В этой скромной келье она не только императрица, но и женщина, с прихотливыми чувствами, с непостоянным сердцем. Впрочем, Екатерина Алексеевна не без основания могла гордиться тем, что она в первую очередь императрица-женщина и лишь потом — женщина-императрица. Разум всегда властвовал у нее над чувствами.
— Итак, господа, — после длительной паузы начала Екатерина, — в Турции война, кровь проливается, смерть разгуливает, а мы вот тут сидим да кой-кому косточки перемываем.
— Смею ласкать себя надеждой, мадам, — торопливо проглотив цукерброд, сладким голосом проговорил Елагин, — что война расширит пределы вашей империи и…
— Гений войны, — подхватил Строганов, — повергнет к вашим священным стопам все Черное море. А в нем… рыбы, мадам, рыбы!.. На всю Россию хватит!
— Ты все шутишь, Александр Сергеич, а мне, право, не до шуток. Ведь пять лет воюем…
— Но, матушка! Но, всеблагая! — воскликнули оба гостя. А Строганов сказал:
— Надо бы, Екатерина Алексеевна, к регламенту ваших вечеров добавить: «Входящий, не омрачай чела своего глубоким раздумьем».
— Да, ты прав, Александр Сергеич, — сделав над собой усилие, вновь оживилась Екатерина.
2
— Ты, Перфильич, извини меня и не злись, — сказала царица подобревшим голосом. — Как ты со своим костыльком управился по столь высоким нашим лестницам? — и она указала глазами на толстую с серебряным набалдашником трость его.
— О всеблагая, — складывая молитвенно руки и наклонив крупную голову к правому плечу, воскликнул Елагин. — Я воспарил в сию тихую обитель на крыльях Мельпомены и Терпсихоры.
— Я думаю, что тебе помогали все девять муз, а десятая на придачу — Габриэльша… Великий ветреник ты, Перфильич, неисправимый ферлакур. Я чаю, ты восхищен своей Габриэльшей выше меры.

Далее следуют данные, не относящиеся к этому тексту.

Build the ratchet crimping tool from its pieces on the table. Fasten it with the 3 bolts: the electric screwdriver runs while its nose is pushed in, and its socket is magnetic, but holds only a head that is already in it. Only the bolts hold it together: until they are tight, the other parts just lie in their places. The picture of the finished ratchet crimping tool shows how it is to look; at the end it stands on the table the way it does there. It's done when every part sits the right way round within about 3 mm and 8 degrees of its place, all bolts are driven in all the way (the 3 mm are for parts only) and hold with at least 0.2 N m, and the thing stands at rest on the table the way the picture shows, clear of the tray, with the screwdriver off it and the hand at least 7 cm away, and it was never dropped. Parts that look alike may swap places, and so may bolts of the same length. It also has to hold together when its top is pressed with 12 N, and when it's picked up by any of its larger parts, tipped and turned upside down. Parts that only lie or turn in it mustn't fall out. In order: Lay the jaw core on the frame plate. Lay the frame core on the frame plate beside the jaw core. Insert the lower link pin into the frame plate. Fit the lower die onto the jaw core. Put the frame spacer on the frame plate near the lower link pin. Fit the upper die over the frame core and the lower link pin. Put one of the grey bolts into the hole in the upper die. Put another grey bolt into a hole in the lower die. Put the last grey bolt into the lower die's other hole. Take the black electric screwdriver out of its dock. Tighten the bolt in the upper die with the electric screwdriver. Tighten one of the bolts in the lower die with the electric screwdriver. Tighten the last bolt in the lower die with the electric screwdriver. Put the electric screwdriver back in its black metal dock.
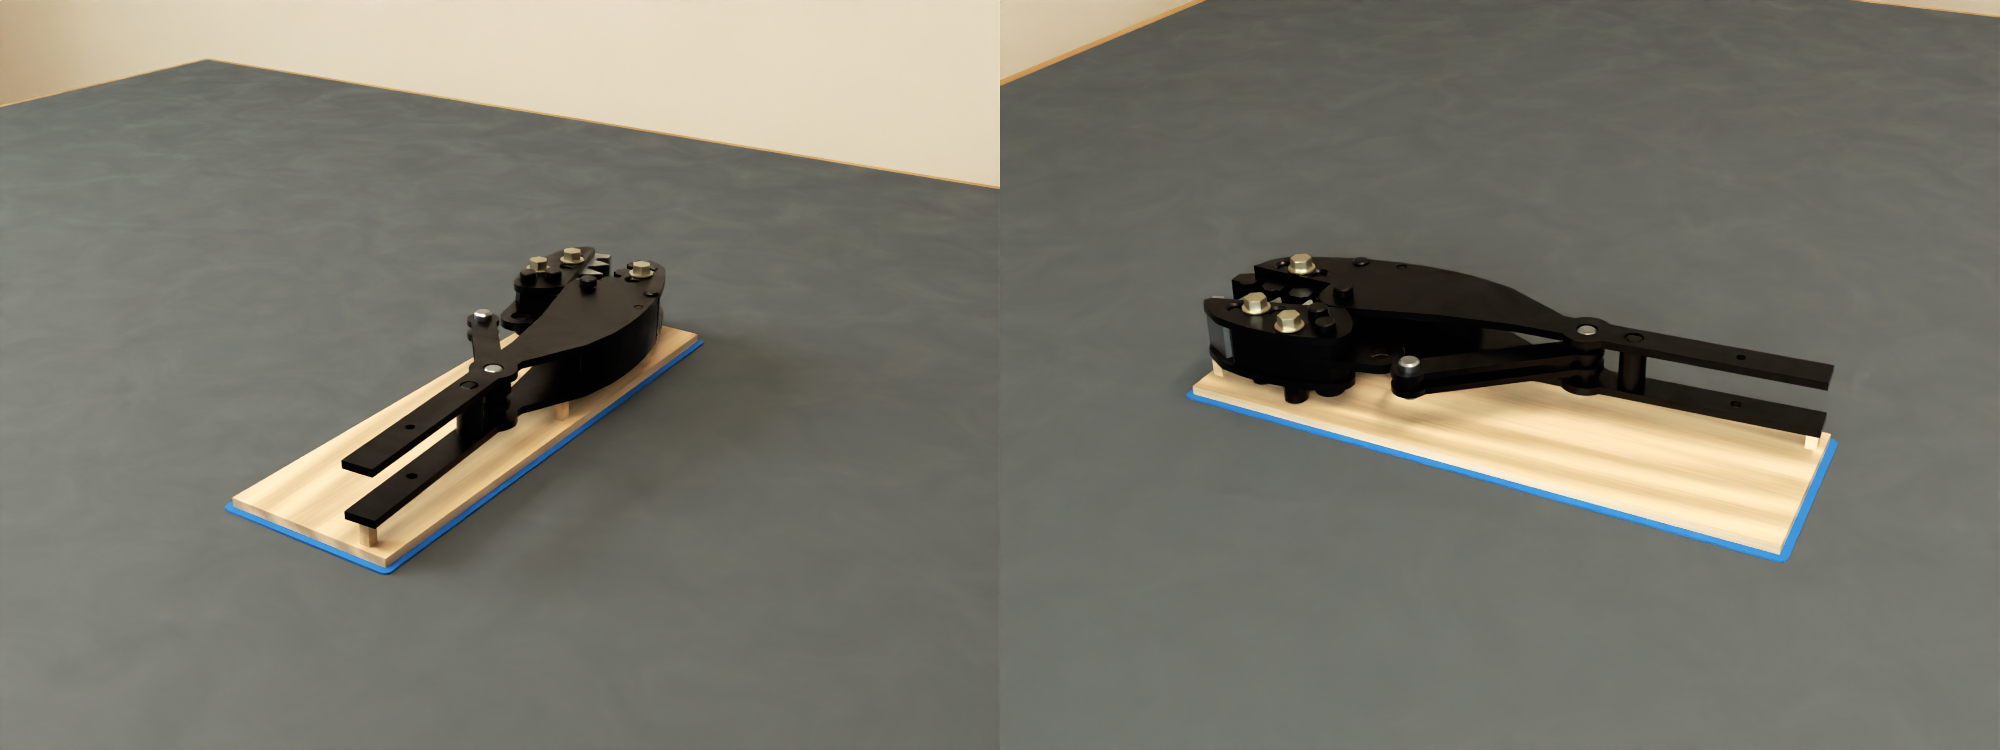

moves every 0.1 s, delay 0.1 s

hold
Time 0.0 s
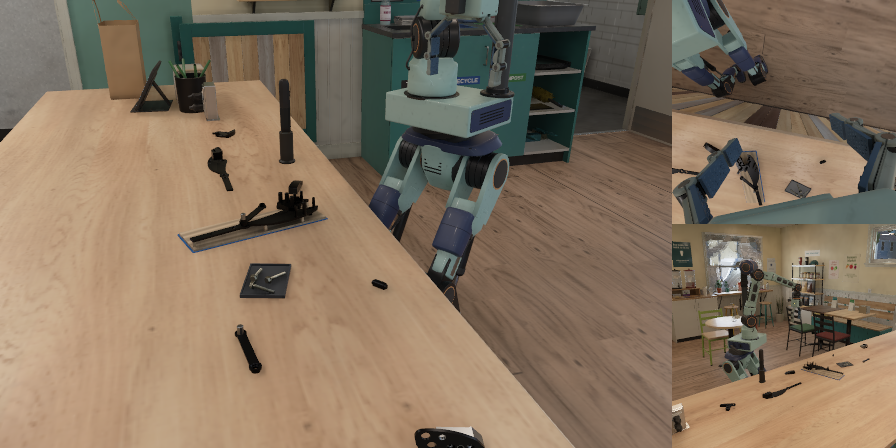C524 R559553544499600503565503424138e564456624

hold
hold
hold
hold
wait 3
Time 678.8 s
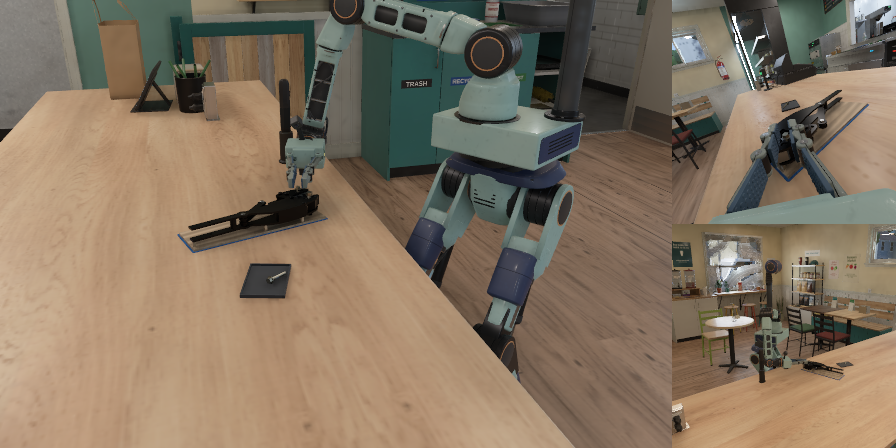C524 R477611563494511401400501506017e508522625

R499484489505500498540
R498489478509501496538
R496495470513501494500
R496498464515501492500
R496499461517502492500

— Это не есть восхищение ума, Екатерина Алексеевна, но восхищение сердца, — слегка грассируя, произнес Елагин.
— Охотно верю. Но страсти наши всегда против разума воюют, — с притворной застенчивостью улыбнулась Екатерина. — А столь прилежное восхищение сердца иногда в ногу ударяет, и человек с того разу начинает на костыльках ходить.

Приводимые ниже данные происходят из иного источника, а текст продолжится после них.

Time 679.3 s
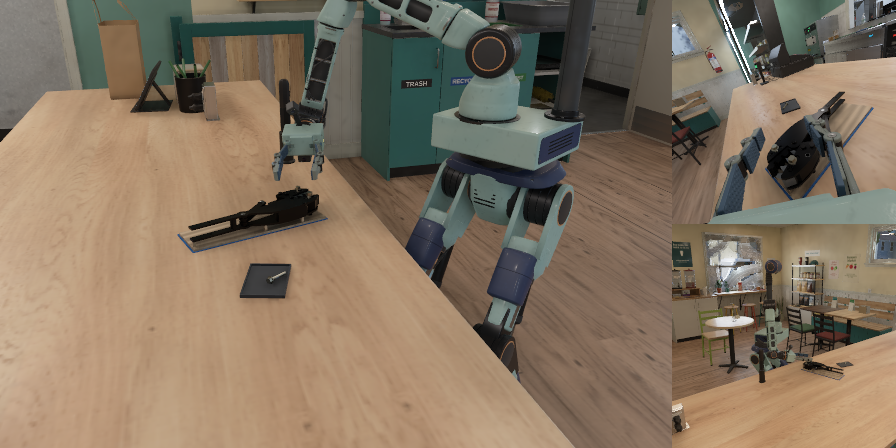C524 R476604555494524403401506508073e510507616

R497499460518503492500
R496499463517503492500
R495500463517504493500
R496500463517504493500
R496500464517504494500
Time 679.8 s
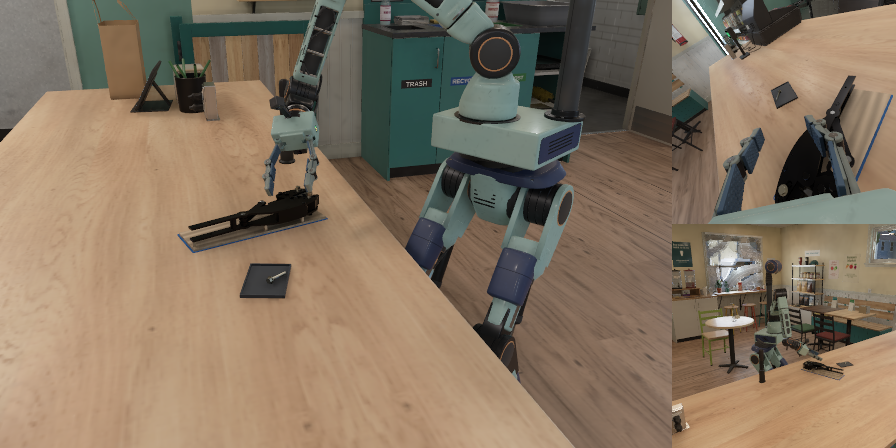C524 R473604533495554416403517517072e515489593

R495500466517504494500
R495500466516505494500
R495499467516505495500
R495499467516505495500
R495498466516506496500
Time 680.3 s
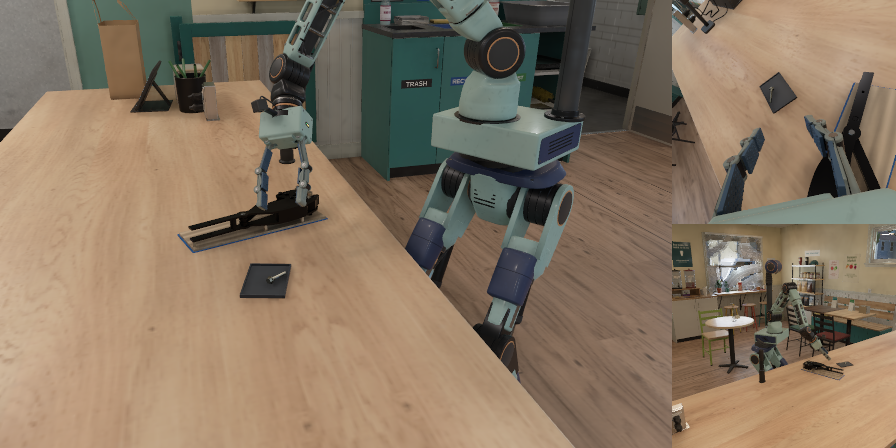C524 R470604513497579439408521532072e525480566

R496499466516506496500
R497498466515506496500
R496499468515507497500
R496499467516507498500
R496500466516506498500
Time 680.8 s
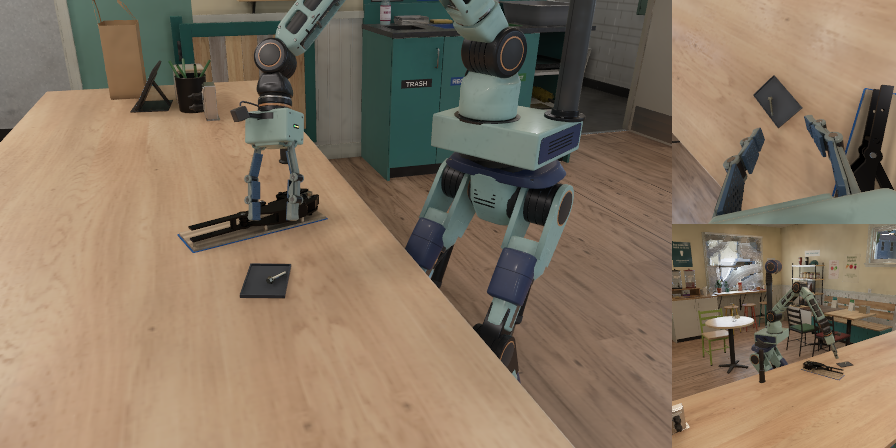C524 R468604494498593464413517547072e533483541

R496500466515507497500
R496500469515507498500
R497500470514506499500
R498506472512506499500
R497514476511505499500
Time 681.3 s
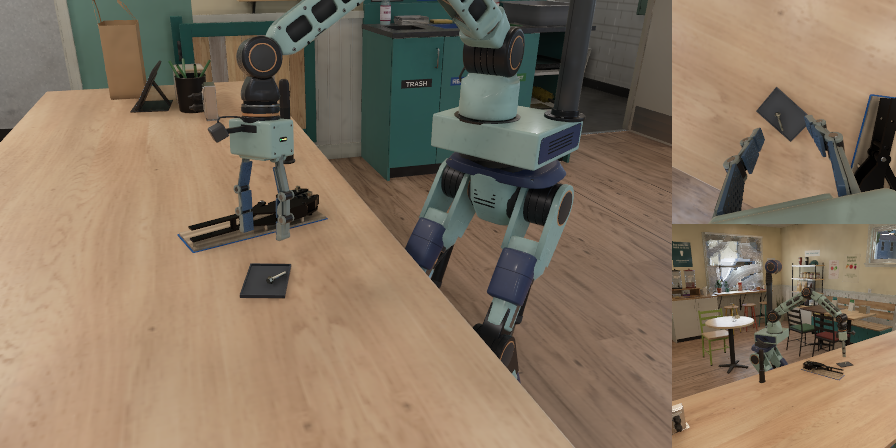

Елагин, комически состроив виноватую мину, распустил пухлые губы и пожал плечами, а Строганов, прикрыв рот рукою, сипяще захихикал.
Великосветскому миру, падкому на всякие слухи о любовных шашнях, было известно, что пожилой лоботряс и селадон Елагин по уши втюрился в красивую итальянскую певицу Габриэль. Много было смеху и пересудов, когда узналось, что жестокосердная оперная дива, желая поиздеваться над влюбленным в нее Елагиным, принудила его сплясать вместе с ней веселый танец. Тучный, неуклюжий, как бегемот, да к тому же и подвыпивший, директор оперы Елагин, исполняя каприз подведомственной ему дамы сердца, проделав несколько бравурных па с припрыгом, вывихнул себе ногу и на целый месяц слег в постель.
Екатерина разгневалась на Габриэльшу, но не ради её коварного поступка с Перфильичем, а потому, что эта певица, перезаключая контракт на следующий театральный сезон, заломила с дирекции неслыханную годовую плату в десять тысяч пятьсот рублей, тогда как на содержание всей оперы отпускалось двором всего семнадцать тысяч в год.
Екатерина улыбнулась смеющемуся графу Строганову и, повернувшись к Елагину, спросила его:
— Послушайте, Иван Перфильич, а верно ли, будто бы когда вы сказали Габриэльше, что-де в России столь огромное жалованье только фельдмаршалы получают, Габриэльша будто бы тебе ответила: «Ну так пусть ваши фельдмаршалы и в опере поют». Правда сие или вымысел?
Да, это была правда. Но Елагин с деланным возмущением, пристукнув тростью об пол, не задумываясь, возразил:
— Это, мадам, злостная ахинея, чушь, анекдот досужих сплетников.
Екатерина, сразу подметив, что он, щадя Габриэльшу, врет, смущенно отвернулась от него.
Елагин собрался уходить, ссылаясь на появившуюся боль в ноге.
Екатерина резко встряхнула лежавший на столе звонок. Мигом, как из-под земли, явились два изящно одетых молоденьких пажа и фрейлина.
— Проводите его высокопревосходительство до кареты, — приказала императрица.